Hell raced his ship through the flames, the wind at its back and full rowers giving the ship high speed. He had hoped it would appear as an avenging angel, cannons blaring, striking the ghost ship that dared bring a man of his age and station into battle. He, of course, was not on the ship. His instructions were. He and his brethren were well hidden on land with a nearby frigate ensconced from battle.
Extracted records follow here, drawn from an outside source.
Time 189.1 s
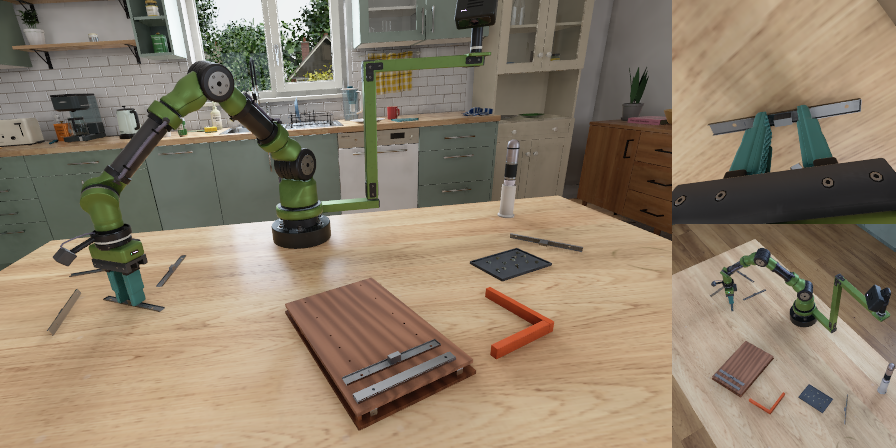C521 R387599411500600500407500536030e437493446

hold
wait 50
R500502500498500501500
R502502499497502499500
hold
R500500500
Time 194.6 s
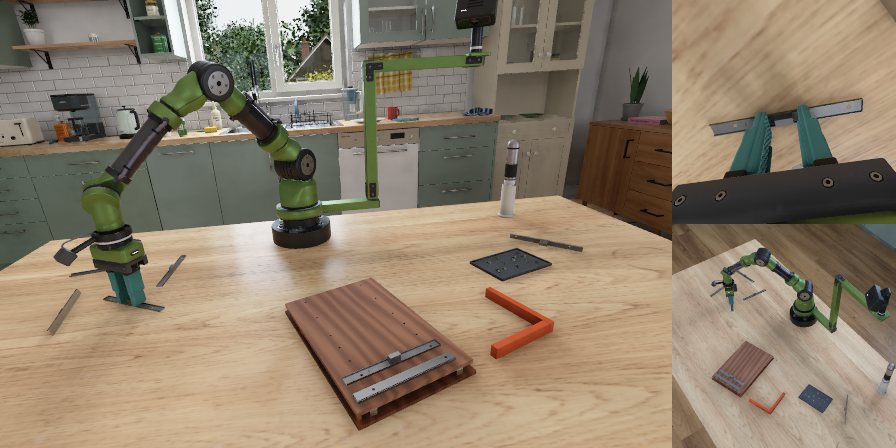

Vingree’s ships scattered, weaving through the smoke and fire like living things. Two other war class vessels emerged from the roiling smoke screen, both at speed and both firing, hitting nothing.
There was nothing to hit.
Merely water.
Vingree and her interceptors rode the smoke like wraiths. They circled behind the war ships and fired, targeting their masts. Wood and sails split. Bilo used his heat lens against the men on decks pointing guns warily outward before Vingree dropped into another billow of smoke. The gunners, touched so suddenly by Satan’s hand, did not kno
w whether to curse or pray, looking at each other for immediate guidance. Astarte followed Vingree’s course, lobbing cannon shot in her wake. Tanit arced far outward behind the war ship and increased speed, burying her vessel’s lance tip into the beast’s side and grateful yet again for Bilo and Vingree’s shock absorption as part of the lance and hull of the ship. She reversed and quickly pulled away, leaving a hole that eagerly filled. Vingree was already adjusting course to dart past the second war ship. Her vessel was half its size and height but she moved as though she was of the water. Bilo’s engines made them too fast for these lumbering oafs, but the daazeet was in no mood to toy, not while homes and businesses burned. Not while there were dead on the shore of a land that had attacked no one. Daazeet Vingree came around and between Astarte and Tanit, who made the same maneuver and followed her out. This was a fight meant to feed open water, the ancestors above, and the sharks below.
The war ships followed.
Cannons boomed.
One of the rounds slammed into the foredeck of Vingree’s ship and exited the prow. She cursed and gave the order for bowmen. They took their positions, their arrows already impregnated with flammable gel. “Bilo, be ready!”
“Ready, Daazeet!”
“Fire!” She brought the ship parallel to the offending war ship. Arrows immediately lined its side. She swung around the ship in a circle. Bilo brought his lens to bear on all the arrows, needing ignite only one. A cluster midships flared. Flames raced left and right from center. Tanit and Astarte ran their own circles around the ship, firing away. They veered off, again following Vingree. This ship was dead, it just didn’t know it yet. The other war ship had sailed, hoping distance would serve it well, but reserved its fire. The 3 dark ships were too close to its sister ship.
“Let us see,” said Vingree eyeing the wall of smoke that seemed as though part of the water and land, “what is behind the curtain.” She made straight for the smoke.
A third ship. Meant to engage the battle if the noises of war indicated its brethren were in distress. Captained, however, by a man who felt no need to pointlessly die so far from anything he called home or family. Tendrils of smoke wafted off Vingree’s ship as it faced him. She read the war ship’s posture immediately and motioned for all stop. She took up her cone and spoke in Spanish to the unseen: “I will allow one ship to leave. Will that be yours or that of your masters?” She knew how this enemy thought. Over-confident and greedy, thus cowardly and cautious. The coastline had enough naturally-occurring inlets blocked by cliffs that hiding even several war ships would not have been difficult.